Claude Code calls Recordari and returns something like:

Oriented on my-web-app. Recent context:

- We're using PostgreSQL 15 with Drizzle ORM. All migrations are in /db/migrations.
- The CI pipeline targets Node 20. The Dockerfile was updated last sprint.
- Auth uses HTTP-only session cookies. JWTs were considered and ruled out.
- Open thread: index strategy on the events table - not yet resolved.

You're immediately up to speed. You didn't have to explain the database, the auth approach, or the CI setup. That's the point.


Filing new decisions as you work

As the session progresses, any time you make a decision worth keeping, ask Claude Code to remember it:

"File a memory: we've decided to add a Redis layer for session storage. Why it matters: the current cookie-only approach won't scale past a single instance, and we're planning to run multiple instances in production."

"Remember that the events table needs a composite index on (user_id, created_at). Why it matters: the query planner is doing full scans on the current schema and it shows up in slow query logs."

Claude Code files both memories immediately. They're available to any agent, in any future session, in any MCP-compatible tool you connect.


If you notice that two decisions are related, make the connection explicit:

"Connect the Redis session memory to the auth decision - they're directly related."

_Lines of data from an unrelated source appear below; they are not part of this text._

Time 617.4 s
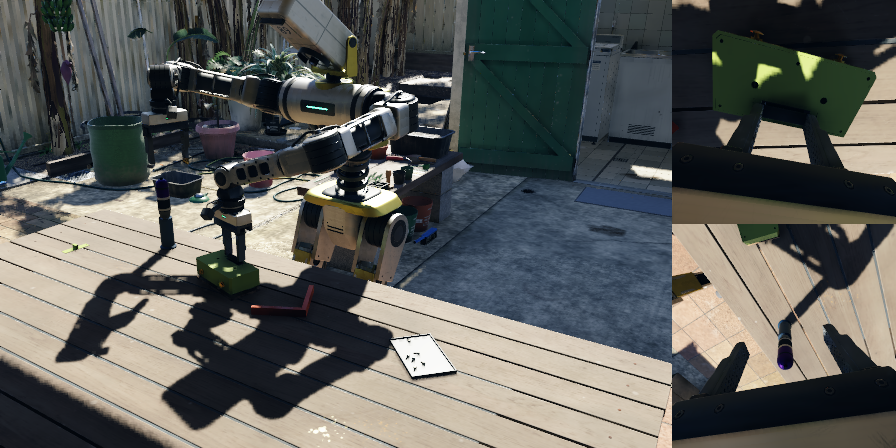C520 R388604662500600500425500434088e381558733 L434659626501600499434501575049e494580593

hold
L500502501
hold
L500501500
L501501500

This makes the graph navigable. Next time you orient, Recordari can surface the Redis decision in the context of the auth decision automatically, without you having to ask.

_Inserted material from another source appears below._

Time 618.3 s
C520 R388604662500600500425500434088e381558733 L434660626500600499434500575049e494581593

Searching what you already know

Mid-session, if you're not sure whether something has been filed before:

"What do we have in memory about the database indexing strategy?"

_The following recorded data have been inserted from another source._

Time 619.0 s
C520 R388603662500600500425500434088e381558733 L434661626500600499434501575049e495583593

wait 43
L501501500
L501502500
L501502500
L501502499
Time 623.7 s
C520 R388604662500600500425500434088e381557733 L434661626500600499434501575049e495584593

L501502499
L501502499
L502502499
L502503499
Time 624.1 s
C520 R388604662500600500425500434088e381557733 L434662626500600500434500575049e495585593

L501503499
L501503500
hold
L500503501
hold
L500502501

Recordari searches by meaning, not just keywords. It'll surface relevant memories even if they were filed with different terminology.


Coming back the next day

You close Claude Code. Open it the next day, fresh session:

"Orient on the my-web-app domain."

The Redis session storage decision, the index strategy, the Node 20 constraint - all there. You didn't lose anything because you closed a tab.


What good memory hygiene looks like

A few habits that keep the memory graph useful over time:

File decisions, not just facts. "We're using PostgreSQL" is useful. "We're using PostgreSQL because we needed full-text search and the team already knows it" is better - it explains the reasoning so future agents (or you in six months) understand the constraint.

Include why it matters. Recordari will prompt your agent to ask for it if you don't include it. The why it matters is what makes a memory useful at retrieval time, not just at filing time.

Revise rather than duplicate. When something changes, tell your agent to revise the existing memory rather than filing a new one. This keeps the graph clean and the history accurate.

Check before filing. Before filing something, it's worth asking what's already in memory on the topic. Avoid duplicating things that are already well-documented.


Checking the audit trail

If you're on Pro or above and want to see what's been happening:

"Show me the audit log for the my-web-app domain for the last week."

You'll get a record of every read, write, and connection - which agent, which key, when.